The report further advised global steel players to rationalise excess capacity and encouraged governments to focus on making steel companies more globally competitive rather than providing support in the form of subsidies or temporary trade barriers.

Moreover, investors and capital providers were advised to adopt more dynamic demand forecasting models and robust project appraisal processes.

“Many steel-producing countries still see themselves as isolated or domestic markets, but that is no longer the reality. Low-cost excess capacity in one country is displacing production or sales in another and this is providing incentives for governments to implement regional policies to protect the domestic steel sector or even encourage more capacity,” Agrawal observed.

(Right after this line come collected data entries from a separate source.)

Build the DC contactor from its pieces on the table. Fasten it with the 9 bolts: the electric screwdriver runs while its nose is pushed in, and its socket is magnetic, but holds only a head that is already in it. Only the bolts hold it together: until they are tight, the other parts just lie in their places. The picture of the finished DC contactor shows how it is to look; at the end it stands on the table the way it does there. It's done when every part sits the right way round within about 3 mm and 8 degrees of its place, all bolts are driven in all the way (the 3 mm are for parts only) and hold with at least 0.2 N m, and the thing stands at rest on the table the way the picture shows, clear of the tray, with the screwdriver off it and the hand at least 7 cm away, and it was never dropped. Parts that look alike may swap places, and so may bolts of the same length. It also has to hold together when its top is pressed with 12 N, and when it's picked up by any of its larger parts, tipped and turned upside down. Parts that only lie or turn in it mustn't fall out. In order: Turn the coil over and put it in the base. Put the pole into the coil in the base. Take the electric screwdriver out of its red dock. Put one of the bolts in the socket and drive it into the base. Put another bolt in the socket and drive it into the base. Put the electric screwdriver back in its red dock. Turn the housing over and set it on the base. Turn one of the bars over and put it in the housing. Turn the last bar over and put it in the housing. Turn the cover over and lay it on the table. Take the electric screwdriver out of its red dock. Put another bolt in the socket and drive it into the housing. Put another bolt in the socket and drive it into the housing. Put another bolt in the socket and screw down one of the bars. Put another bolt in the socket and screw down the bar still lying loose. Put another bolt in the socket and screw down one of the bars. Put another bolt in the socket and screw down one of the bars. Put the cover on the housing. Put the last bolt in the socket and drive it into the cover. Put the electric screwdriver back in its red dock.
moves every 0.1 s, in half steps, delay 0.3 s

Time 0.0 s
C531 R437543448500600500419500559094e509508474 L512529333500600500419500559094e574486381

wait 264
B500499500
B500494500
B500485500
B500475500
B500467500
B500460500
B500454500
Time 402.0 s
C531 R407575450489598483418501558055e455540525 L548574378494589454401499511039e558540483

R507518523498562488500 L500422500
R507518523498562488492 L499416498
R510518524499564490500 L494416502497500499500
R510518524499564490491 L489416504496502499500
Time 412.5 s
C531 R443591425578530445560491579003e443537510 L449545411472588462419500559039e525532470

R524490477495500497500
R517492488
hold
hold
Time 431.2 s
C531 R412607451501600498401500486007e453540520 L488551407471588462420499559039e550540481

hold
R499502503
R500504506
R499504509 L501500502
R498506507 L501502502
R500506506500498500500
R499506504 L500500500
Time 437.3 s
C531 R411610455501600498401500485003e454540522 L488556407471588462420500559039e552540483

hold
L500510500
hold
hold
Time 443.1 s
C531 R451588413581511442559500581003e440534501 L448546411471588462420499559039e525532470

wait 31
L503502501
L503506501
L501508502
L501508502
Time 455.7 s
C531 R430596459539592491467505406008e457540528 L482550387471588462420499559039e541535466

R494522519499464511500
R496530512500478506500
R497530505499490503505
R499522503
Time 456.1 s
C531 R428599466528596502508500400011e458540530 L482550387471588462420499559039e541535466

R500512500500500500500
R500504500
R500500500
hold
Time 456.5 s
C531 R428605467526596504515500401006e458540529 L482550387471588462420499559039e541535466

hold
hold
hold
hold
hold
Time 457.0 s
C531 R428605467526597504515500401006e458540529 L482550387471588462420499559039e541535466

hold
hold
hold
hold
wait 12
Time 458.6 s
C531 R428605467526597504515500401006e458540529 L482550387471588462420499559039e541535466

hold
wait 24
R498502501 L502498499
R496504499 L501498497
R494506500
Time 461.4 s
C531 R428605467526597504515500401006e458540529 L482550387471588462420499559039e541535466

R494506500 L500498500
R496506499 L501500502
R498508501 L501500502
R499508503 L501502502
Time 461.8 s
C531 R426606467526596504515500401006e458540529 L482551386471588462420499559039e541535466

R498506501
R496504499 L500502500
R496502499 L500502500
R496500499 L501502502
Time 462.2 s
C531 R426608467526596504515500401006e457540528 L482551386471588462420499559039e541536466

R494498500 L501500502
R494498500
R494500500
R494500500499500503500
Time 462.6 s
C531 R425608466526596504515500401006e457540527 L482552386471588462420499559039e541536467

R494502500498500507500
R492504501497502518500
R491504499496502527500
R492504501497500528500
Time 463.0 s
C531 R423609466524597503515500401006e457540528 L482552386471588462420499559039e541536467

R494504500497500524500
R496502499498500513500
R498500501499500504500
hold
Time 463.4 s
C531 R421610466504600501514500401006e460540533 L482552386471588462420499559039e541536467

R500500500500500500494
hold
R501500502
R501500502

Despite some consolidation between 1995 and 2005, EY noted that the global steel industry was still relatively fragmented, with the market share of the top ten steelmakers at just 28% – low in comparison with the automotive and seaborne iron-ore markets.

Increasing globalisation was expected to push steelmakers toward greater consolidation to gain economies of scale and benefit from global synergies and to expand product portfolios, extend value chains and access new markets.

“As market concentration increases, it should enable greater pricing discipline, better capacity utilisation and provide greater market power with customers, suppliers and capital providers,” he held.

The report also advised steelmakers to focus on developing premium, value-added, niche downstream products for new sectors or specialty applications, as
leading companies were now collaborating with their customers in the early stages of product development.

“Reconfiguring the supply chain to make it more efficient, while maintaining agility and responsiveness to ever-changing scenarios will be critical for steelmakers to become more competitive,” said Agrawal.

A further emerging trend identified by the report was the evolution towards the digitalisation of the global steel market, with predictive analytics, digital supply chain and the convergence of information communication technology (ICT) and operational technology offering opportunities to develop differentiation, improve decision-making, improve risk resilience and help drive profitable growth.

An “intelligent” connected ecosystem of smart machines, ICT systems, products, logistics and people could foster sustainable competitive advantage for steel companies and their stakeholders.

“Digital is one of the defining megatrends right now but most steelmakers are yet to harness it to develop new ways of working,” he noted.